Testifico a respeito do lar, da família e do casamento, as possessões humanas mais preciosas de nossa vida. Testifico sobre a necessidade de protegê-las e preservá-las enquanto encontramos tempo e maneiras de servir fielmente na Igreja. Nos momentos, que espero serem raros, em que parece existir um conflito, quando surge uma crise de uma hora, um dia ou uma noite, em que a inspiração vinda do Espírito exige nossa atenção, nessas situações presto homenagem a toda esposa que já se sentou sozinha à mesa enquanto o jantar esfriou, a todo marido que preparou seu próprio jantar, o qual deve ter esfriado, só pelo fato de se saber quem o preparou, e a todo filho que já ficou decepcionado por ter que adiar um acampamento ou por um jogo que o pai ou a mãe teve que perder (espero que isso não aconteça com muita freqüência!) Presto homenagem a todo presidente de missão e sua esposa e filhos, a todo casal aposentado chamado a servir com eles e a todos os outros que por algum tempo irão perder nascimentos e batismos, casamentose funerais, experiências com a família e experiências divertidas, em resposta ao “chamado a servir”. Agradeço a todos os que em circunstâncias desafiadoras por toda a Igreja “fazem o melhor que podem” para edificar o reino de Deus na Terra.

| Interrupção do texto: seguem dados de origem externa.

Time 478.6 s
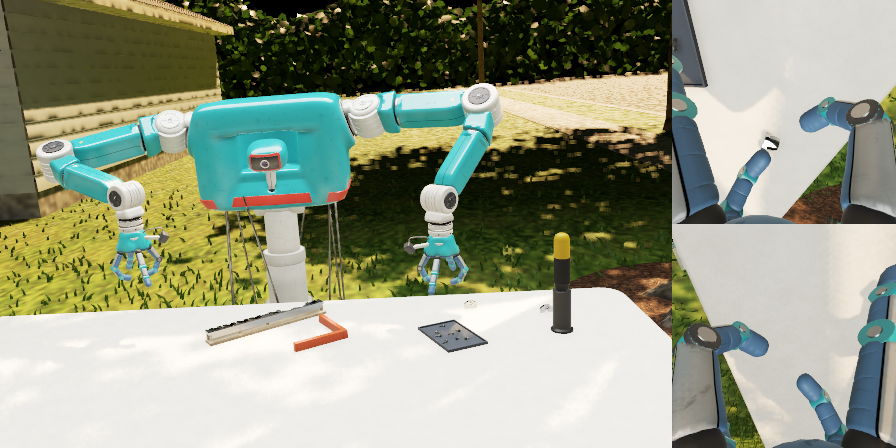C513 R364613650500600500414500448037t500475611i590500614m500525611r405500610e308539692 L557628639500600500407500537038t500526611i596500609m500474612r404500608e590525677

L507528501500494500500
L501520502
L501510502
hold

Testifico o sacrifício e o serviço do Senhor Jesus Cristo que deu tudo por nós e que nesse espírito de dar de Si disse “Segue-me tu”6. “Se alguém me serve, siga-me”, disse Ele, “e onde eu estiver, ali estará também o meu servo. E, se alguém me servir, meu Pai o honrará.”7 Tal serviço, acarretará, inevitavelmente, decisões desafiadoras sobre como equilibrar as prioridades e sobre a melhor forma de sermos os discípulos que Ele espera que sejamos. Sou grato a Ele por Sua orientação divina em ajudar-nos a tomar essas decisões e a encontrar o caminho correto para todos os envolvidos em tais decisões. Sou grato a Ele que “tomou sobre si nossas enfermidades, e as nossas dores levou sobre si”8 e por Ele chamar-nos para fazer um pouco dessas coisas uns pelos outros. Em nome de Jesus Cristo. Amém.

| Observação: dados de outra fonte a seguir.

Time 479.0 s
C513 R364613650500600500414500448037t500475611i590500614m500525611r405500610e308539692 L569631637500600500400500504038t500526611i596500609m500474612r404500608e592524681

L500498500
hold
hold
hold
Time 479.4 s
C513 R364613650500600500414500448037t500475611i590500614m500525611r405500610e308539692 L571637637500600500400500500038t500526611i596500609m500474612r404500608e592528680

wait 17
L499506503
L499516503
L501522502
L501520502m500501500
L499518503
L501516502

  1. Para a obra definitiva que documenta essas experiências ver, Allen, James B. et al. Men with a Mission: The Quorum of the Twelve Apostles in the British Islands, (Homens com uma Missão: O Quórum dos Doze Apóstolos na Grã Bretanha, 1837–1841). 1992. O sofrimento de Vilate Kimball e Mary Ann Young está registrado nas páginas 267–276.

  2. Ver Hinos, nº 166.

  3. Ver Mosias 4:27.

  4. Esta é uma doutrina importante e extensa demais para ser documentada aqui. Ver Moisés 5:4–8; 3 Né. 9:17–21; D&C 59:8–12; 97:8–9.

  5. Ver Lectures on Faith (Dissertações sobre a Fé). 1985. pp. 68–69.

  6. João 21:22.

  7. João 12:26.

  8. Mosias 14:4; ver também Isaías 53:4.